Now that we're a couple of months past the
shiva, she's probably crying a lot. She's supposed to stop after the year is up.
Because there is this prescribed grieving, at the end of the year a person does feel that the job is done. They can stop crying. Not for good, of course not. But the person who has passed away has been accorded respect, and a mourner feels he or she has truly mourned.
Immediate losses are hard for most people, especially that first year, and tears come often if we let them, whereas once they're a thing of the past, it's harder to remember, harder to grieve.
Which is why this holiday, Tisha B'Av is so hard for most people to wrap their heads around. It requires reflection, memory, a very long memory. For Holocaust survivors the loss still feels immediate. For the rest of us, it's harder.

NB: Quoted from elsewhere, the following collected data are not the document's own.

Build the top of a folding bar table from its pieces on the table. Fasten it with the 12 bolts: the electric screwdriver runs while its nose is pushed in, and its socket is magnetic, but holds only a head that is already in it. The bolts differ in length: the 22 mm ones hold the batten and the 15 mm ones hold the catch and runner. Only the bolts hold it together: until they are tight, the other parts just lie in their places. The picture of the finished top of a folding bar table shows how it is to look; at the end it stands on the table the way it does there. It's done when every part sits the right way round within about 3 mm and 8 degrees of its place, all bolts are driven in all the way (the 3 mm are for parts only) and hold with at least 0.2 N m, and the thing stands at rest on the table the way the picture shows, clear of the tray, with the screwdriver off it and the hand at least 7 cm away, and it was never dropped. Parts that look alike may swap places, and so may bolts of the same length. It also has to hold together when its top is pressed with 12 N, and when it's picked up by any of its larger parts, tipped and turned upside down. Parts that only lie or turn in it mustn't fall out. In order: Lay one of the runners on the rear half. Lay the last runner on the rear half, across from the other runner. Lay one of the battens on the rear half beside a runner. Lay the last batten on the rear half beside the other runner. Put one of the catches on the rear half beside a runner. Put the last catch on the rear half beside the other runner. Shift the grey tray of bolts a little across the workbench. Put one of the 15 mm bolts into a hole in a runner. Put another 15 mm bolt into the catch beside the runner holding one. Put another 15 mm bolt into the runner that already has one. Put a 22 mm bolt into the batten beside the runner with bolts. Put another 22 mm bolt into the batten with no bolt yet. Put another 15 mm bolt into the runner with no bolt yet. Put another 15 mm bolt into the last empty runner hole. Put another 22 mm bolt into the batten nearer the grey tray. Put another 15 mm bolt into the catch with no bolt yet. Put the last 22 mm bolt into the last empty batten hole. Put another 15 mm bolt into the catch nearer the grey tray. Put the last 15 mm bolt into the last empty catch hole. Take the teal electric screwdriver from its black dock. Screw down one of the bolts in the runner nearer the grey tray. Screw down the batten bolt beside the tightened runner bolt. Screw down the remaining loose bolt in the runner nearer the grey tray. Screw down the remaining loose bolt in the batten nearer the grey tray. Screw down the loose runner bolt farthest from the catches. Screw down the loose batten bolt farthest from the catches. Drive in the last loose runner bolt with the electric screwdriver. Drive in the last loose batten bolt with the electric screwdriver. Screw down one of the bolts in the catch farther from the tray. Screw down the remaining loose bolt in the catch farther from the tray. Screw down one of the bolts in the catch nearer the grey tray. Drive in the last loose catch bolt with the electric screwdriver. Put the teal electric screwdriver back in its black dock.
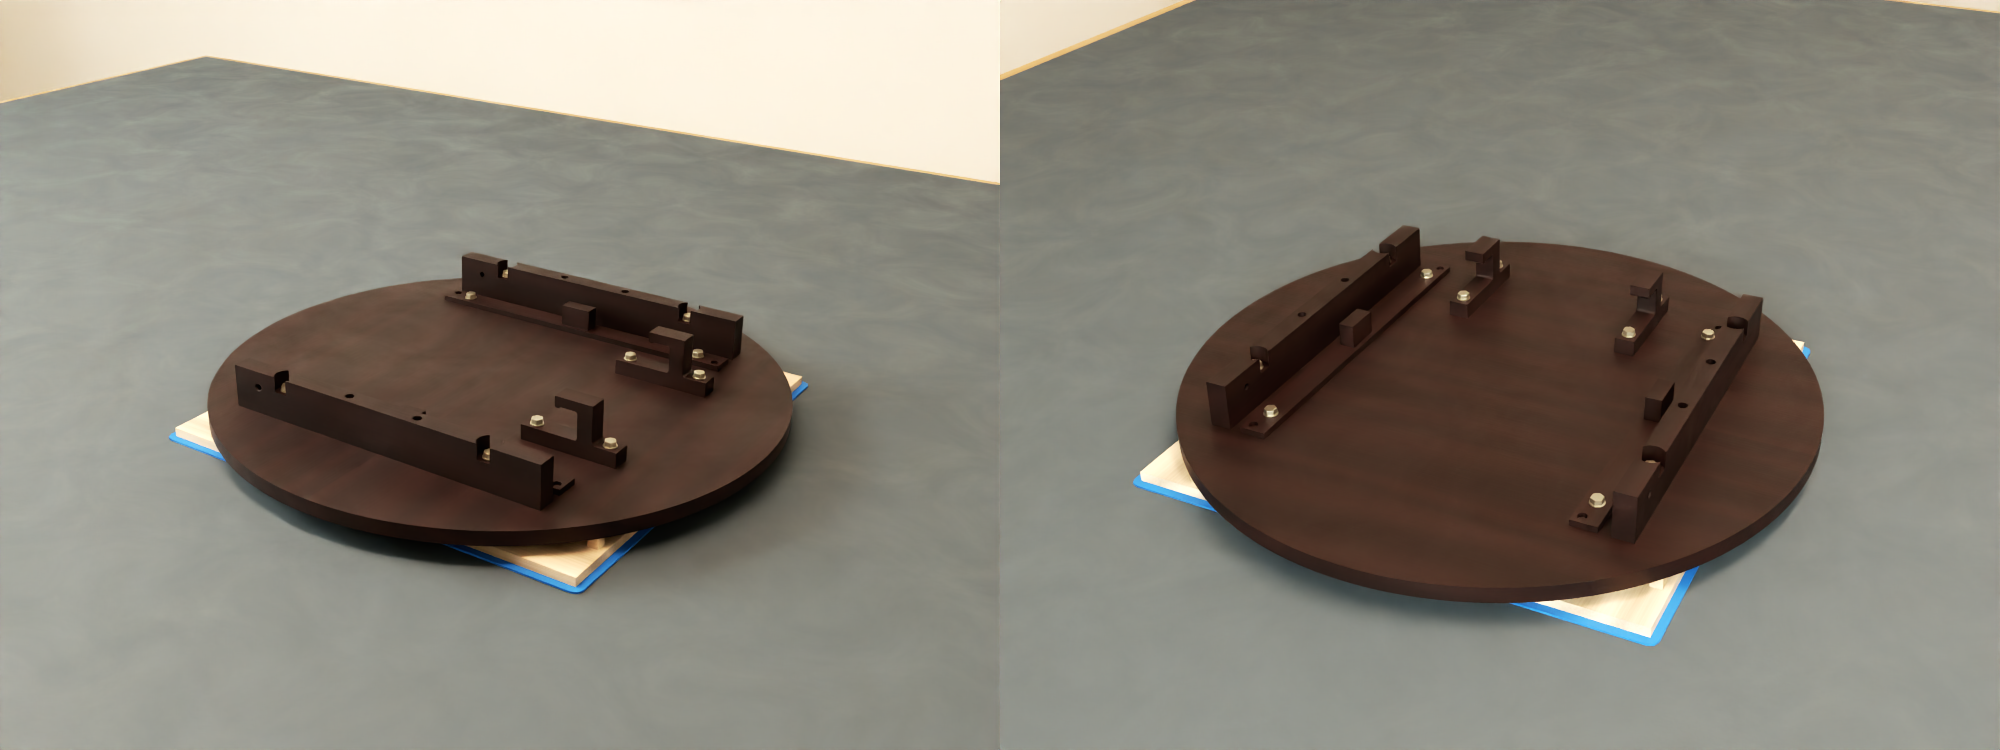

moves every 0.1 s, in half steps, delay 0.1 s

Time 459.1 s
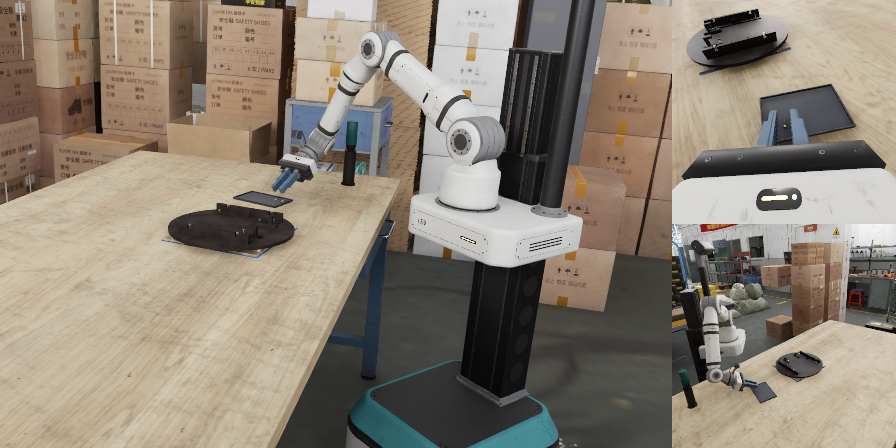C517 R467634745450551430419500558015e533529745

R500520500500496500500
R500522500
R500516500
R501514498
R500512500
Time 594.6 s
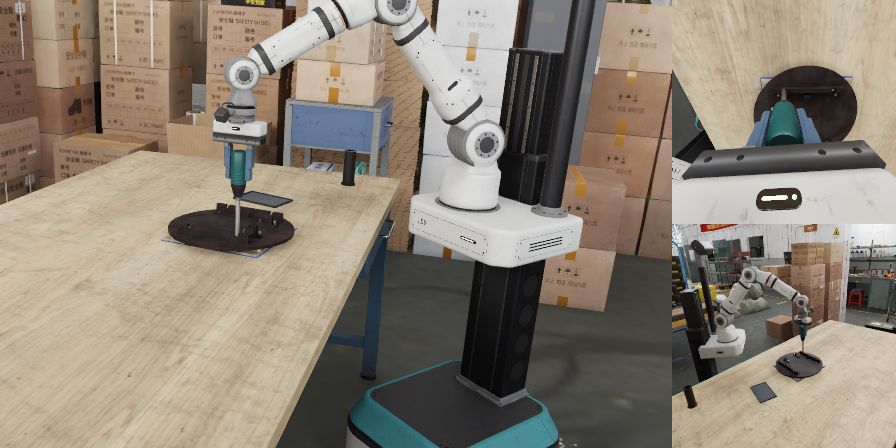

But what do we do about it when crying is getting old already? That's the problem for most people. People who come to see me usually don't have to make themselves cry. They can't stop crying. And, depending upon the person and the context, too much crying can make one sick, not better.
Which is why the docs are forever telling you, Take these medicines. Happy is better. (My motto, by the way). I can't say,
Take these medicines because I'm not a medical doctor.
But for the record, if a medical doctor recommends medication, I'll support that decision. And legally, therapy docs have to tell you to get a
med eval, a medical evaluation to see if you need medication if you can't stop crying.
So consider that. And sure, get therapy. Grieve the past losses. There is an endpoint to the grief and suffering in any one person's past. Clean out some of it with a caring professional.
There aren't enough rabbis in the world, certainly, to take care of all of those tears.